October 21, 2007

Streaming MySQL Results in Java

Posted in Development, Software tagged , , , at 7:17 pm by mj

The MySQL C API provides two methods for fetching results:

mysql_store_result()
preferred method, which stores all rows in a temporary buffer on the client
mysql_use_result()
optional method, which gives the caller access to each row as it’s accessed through mysql_fetch_row() without first storing all rows in a temporary buffer

For example, when I need to process a huge number of results from a MySQL table–such as for offline data migration–I reach for the mysql command-line client with the --quick argument. This prevents the dreaded knock on the door from kswapd, and often is faster than doing data transformations in the database (when combined with a subsequent LOAD DATA LOCAL INFILE ....).

You can do the same thing with Perl’s DBD::mysql with something like $dbh->{’mysql_use_result’}=1. In PHP, you use the method mysql_unbuffered_query. I assume any library built on top of the native C API provides a similar step for setting this on a per-handle basis.

What I didn’t know was that Connector/J also supports streaming results. According to their documentation, you achieve this with the following:

stmt = conn.createStatement(java.sql.ResultSet.TYPE_FORWARD_ONLY, java.sql.ResultSet.CONCUR_READ_ONLY);
stmt.setFetchSize(Integer.MIN_VALUE);

But it turns out that com.mysql.jdbc.Connection#createStatement() uses TYPE_FORWARD_ONLY and CONCUR_READ_ONLY by default. All that’s left for the caller to do, then, is use the unintuitive “magic value” for fetchSize.

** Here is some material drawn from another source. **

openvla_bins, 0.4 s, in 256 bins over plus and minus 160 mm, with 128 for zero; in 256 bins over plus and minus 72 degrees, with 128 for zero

What you get back from executeQuery(query) is a ResultSet implementation with a backing store of type com.mysql.jdbc.RowDataDynamic, which reads the next row on each call to next().

This means it’s easy to achieve this even from within Hibernate using session.createSQLQuery. It’s unfortunate that you have to work outside the framework, but special cases like this are OK as far as I’m concerned. And if you’re processing a huge number of results, you probably don’t want all the reflection and serialization overhead of Hibernate, anyway. Update (2007-10-23): I was wrong. You can set the fetch size from a normal Hibernate Query, so no need to work outside the framework. What I said about the reflection overhead when processing a massive result set still goes, though.

Unfortunately, this doesn’t save you from the all GC overhead. Even if you’re careful to reuse your own buffers,
com.mysql.jdbc.MysqlIO#nextRow isn’t so careful. Each row allocates its own byte[][].

This is useful if, for example, you need to process tens of millions of rows from a table, but it’s incredibly expensive to generate the result set so batched fetches using LIMIT ofs,count won’t work. It’s also useful if you’re memory constrained on the client.

A couple of caveats

First, mysql_use_result() PREVENTS ANY OTHER CONCURRENT UPDATES. Even with InnoDB, this means each row in your result set will be locked until you completely process the results. You should only use this on a backend database designed for such queries, and then, you might consider writing your results into a temporary table first. Update (2007/10/23): The same is also apparently true whenever results are sent to the client; the caveat is just more important when streaming results because of the temptation/presumption of doing additional work, therefore taking longer to consume the results. I’ll have more on this later.

Second, each MySQL server has a net_write_timeout setting. Be sure you know what this value is. Default is 60 seconds, but it’s often set to 1 hour or more. You must process your results within this amount of time, or the gremlins will come in through your window.